How did you make that simplification? Are our expressions for ##f^{(2)}(p)## consistent?

Orodruin said:
Taylor expand ##\sqrt{1+x}## to second order in ##x##. Set ##x= p^2/(mc)^2##.
Oh I suppose that would be easier. I think that's what the answer key did. I'm kind of wondering why are we allowed to substitute in expressions for variables that would carry different inside derivatives when applying the chain rule?

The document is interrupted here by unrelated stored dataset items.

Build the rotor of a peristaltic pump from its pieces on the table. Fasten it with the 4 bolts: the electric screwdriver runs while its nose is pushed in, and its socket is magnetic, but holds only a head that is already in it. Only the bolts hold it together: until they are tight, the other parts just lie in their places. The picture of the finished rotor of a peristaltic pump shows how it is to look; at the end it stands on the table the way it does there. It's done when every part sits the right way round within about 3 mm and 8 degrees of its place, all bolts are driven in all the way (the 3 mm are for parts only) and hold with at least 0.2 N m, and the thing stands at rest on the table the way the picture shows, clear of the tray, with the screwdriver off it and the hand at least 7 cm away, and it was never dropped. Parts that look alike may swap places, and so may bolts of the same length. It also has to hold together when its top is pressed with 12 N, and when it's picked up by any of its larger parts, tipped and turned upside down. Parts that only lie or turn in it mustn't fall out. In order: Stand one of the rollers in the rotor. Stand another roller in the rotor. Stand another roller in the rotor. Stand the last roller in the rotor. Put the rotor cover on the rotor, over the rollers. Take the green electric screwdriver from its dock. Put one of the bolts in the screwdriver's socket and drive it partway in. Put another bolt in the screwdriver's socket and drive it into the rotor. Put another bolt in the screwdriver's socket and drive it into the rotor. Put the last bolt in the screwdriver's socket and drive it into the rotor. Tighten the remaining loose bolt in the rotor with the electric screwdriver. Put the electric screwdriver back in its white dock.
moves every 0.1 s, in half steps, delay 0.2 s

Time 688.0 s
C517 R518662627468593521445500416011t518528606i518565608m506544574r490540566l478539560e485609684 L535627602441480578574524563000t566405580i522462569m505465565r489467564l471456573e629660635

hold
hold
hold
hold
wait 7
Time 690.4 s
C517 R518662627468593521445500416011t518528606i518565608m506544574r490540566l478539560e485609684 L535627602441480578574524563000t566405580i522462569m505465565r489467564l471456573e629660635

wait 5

Maybe that will clear up when I'm able to fix my algebra but I'm just curious.

Thanks all for the replies btw!

Oh wait a sec, my diff expression of ##f^{(3)}(p)## has consequences on ##f^{(4)}(p)##!

Now I get...
##f^{(4)}(p) = - \frac {3p} {m^4c^4}(1 + \frac {p^2} {m^2c^2})^{\frac {-3} {2}} + ... ## (other terms that vanish when p = 0)

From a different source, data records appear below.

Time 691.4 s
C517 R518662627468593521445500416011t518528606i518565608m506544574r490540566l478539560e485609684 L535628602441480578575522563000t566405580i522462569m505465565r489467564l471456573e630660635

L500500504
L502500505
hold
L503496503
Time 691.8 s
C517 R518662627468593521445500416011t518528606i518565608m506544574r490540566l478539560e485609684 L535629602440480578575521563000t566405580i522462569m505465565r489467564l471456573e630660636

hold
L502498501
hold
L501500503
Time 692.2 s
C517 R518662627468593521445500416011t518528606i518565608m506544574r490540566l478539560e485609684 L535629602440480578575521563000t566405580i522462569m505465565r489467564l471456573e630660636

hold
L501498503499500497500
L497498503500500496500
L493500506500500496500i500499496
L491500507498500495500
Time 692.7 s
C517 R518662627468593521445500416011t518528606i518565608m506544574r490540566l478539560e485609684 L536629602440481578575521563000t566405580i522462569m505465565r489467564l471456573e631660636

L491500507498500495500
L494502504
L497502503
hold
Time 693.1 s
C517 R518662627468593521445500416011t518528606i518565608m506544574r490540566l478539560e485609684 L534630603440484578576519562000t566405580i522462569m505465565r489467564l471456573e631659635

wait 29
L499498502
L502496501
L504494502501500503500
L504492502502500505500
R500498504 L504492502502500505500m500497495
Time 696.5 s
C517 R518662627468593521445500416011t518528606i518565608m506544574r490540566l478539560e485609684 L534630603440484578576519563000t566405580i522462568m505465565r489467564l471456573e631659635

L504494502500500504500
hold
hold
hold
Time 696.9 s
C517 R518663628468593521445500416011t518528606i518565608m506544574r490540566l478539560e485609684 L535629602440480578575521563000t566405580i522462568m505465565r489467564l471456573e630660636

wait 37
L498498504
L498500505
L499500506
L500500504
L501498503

which means ##f^{(4)}(0) = \frac {-3} {m^4c^4} ## and that gives me the Taylor approximation with the 4th order coeff being ##\frac {-1} {8}##. Thanks y'all!

I'm still wondering about why the substitution works though... How come the inside derivatives don't impact anything?

BvU
baseballfan_ny said:
Oh wait a sec, my diff expression of ##f^{(3)}(p)## has consequences on ##f^{(4)}(p)##!

Now I get...
##f^{(4)}(p) = - \frac {3p} {m^4c^4}(1 + \frac {p^2} {m^2c^2})^{\frac {-3} {2}} + ... ## (other terms that vanish when p = 0)

which means ##f^{(4)}(0) = \frac {-3} {m^4c^4} ## and that gives me the Taylor approximation with the 4th order coeff being ##\frac {-1} {8}##. Thanks y'all!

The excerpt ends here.